The CUDA membrane launches are pre-assigned round-robin across the compartment streams. For each stream, membraneStreamDeps stores the compartments whose dcdtReady events must be satisfied before that stream can start its assigned membrane kernels. The current Metal implementation follows the same kernel split, but uses a simpler submit-and-wait command-buffer flow instead of stream/event scheduling.

CUDA step flow

The CUDA step flow tries to avoid synchronisation / waiting for kernels or transfers wherever possible. In particular, all compartment kernels run in parallel as they are independent of each other. The membrane kernels also run in parallel, with atomic updates since multiple kernels can modify the same voxel. Data transfer is non-blocking, so the next solver step can start while the results of the previous step are still transferring to the host.

Additional details:

  • evaluateDcdt() starts by recording mainStreamReady on the main compute stream. Each compartment stream waits on that event before launching its own reaction and diffusion kernels.

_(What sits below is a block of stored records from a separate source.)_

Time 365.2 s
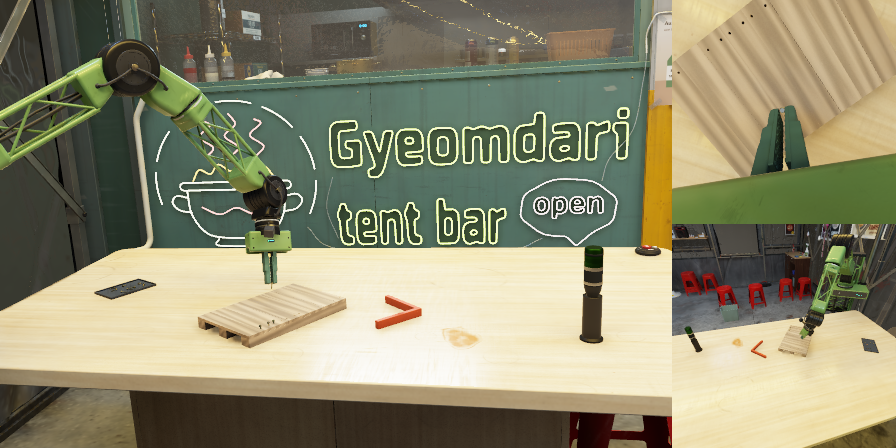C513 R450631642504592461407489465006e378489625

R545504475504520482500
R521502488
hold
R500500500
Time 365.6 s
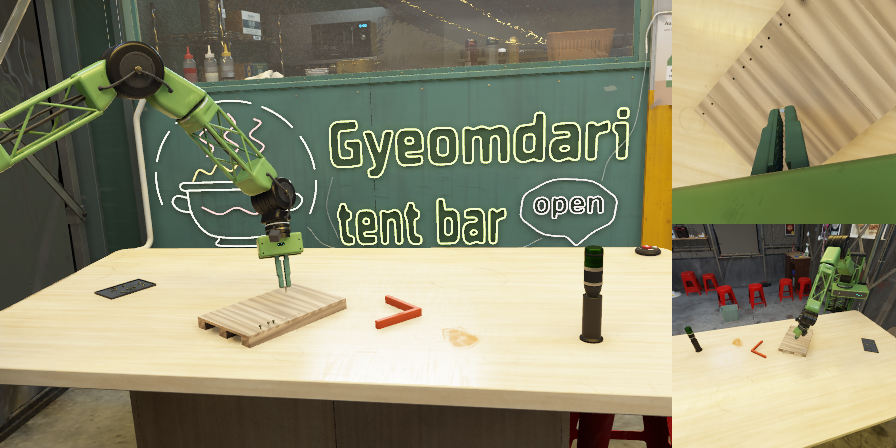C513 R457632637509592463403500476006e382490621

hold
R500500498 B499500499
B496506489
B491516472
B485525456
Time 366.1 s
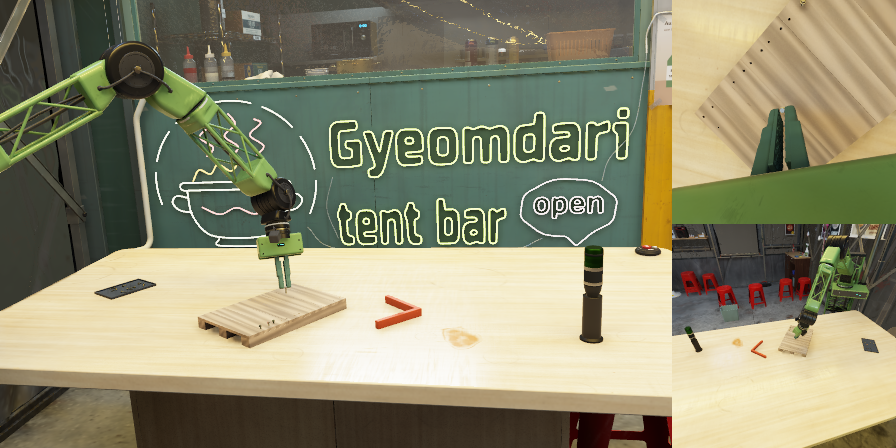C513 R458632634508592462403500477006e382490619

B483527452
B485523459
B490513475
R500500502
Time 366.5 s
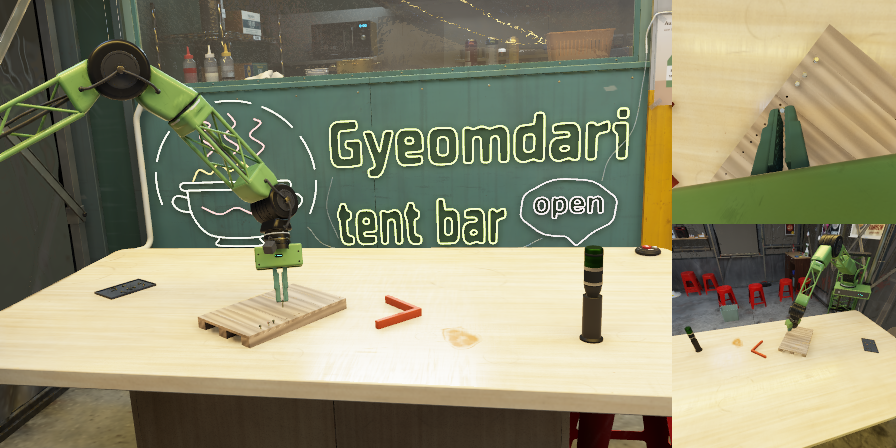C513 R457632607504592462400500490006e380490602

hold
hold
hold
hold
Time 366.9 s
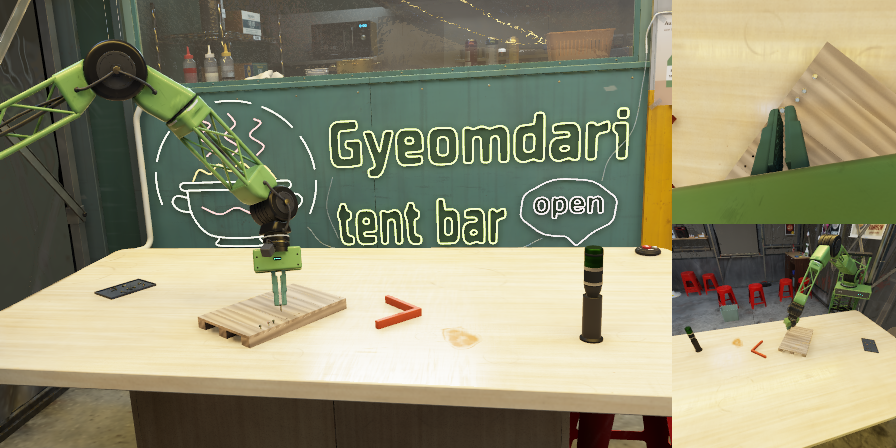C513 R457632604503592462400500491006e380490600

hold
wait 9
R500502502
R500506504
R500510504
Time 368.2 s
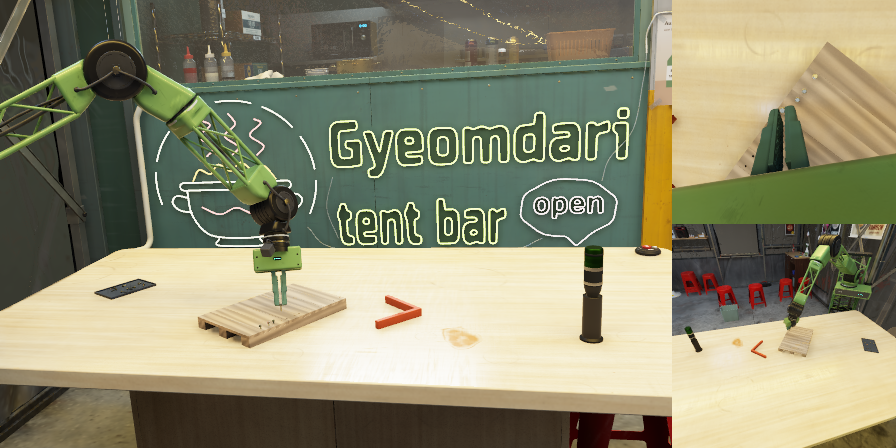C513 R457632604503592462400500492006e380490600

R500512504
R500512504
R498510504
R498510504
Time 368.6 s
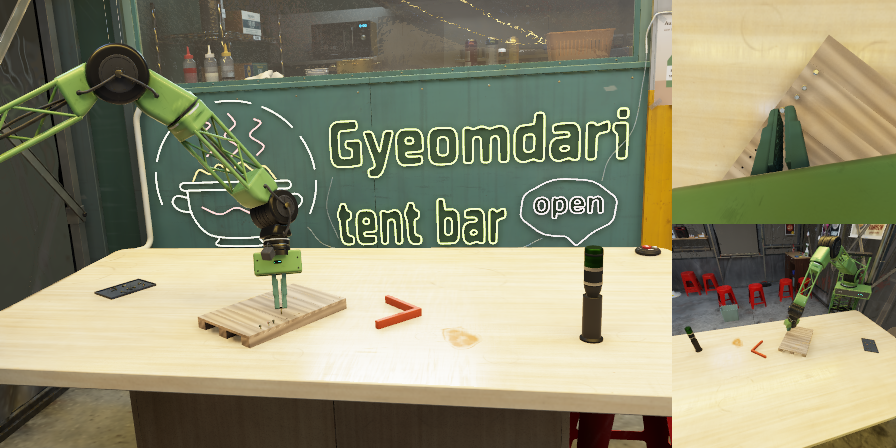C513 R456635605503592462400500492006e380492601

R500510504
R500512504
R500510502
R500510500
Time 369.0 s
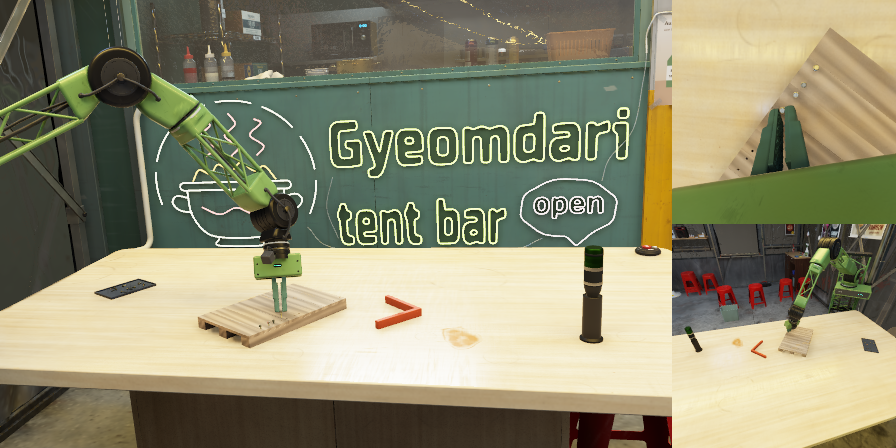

  • After the compartment kernels finish, each stream records dcdtReady. Streams assigned membrane work then wait only on the specific compartment events that their membrane batches touch.

  • Once all compartment streams have recorded their completion events, the main stream waits on those events and then launches the Runge-Kutta update, clamping and error-estimation kernels.

  • downloadStateToHost() records a computeDone event on the main stream, makes the dedicated transfer stream wait for it, then issues cuMemcpyDtoHAsync(...) copies for each compartment and records downloadComplete.

  • Future compute work calls ensureDownloadComplete() before writing to dConc again, so an in-flight download cannot race with the next kernel.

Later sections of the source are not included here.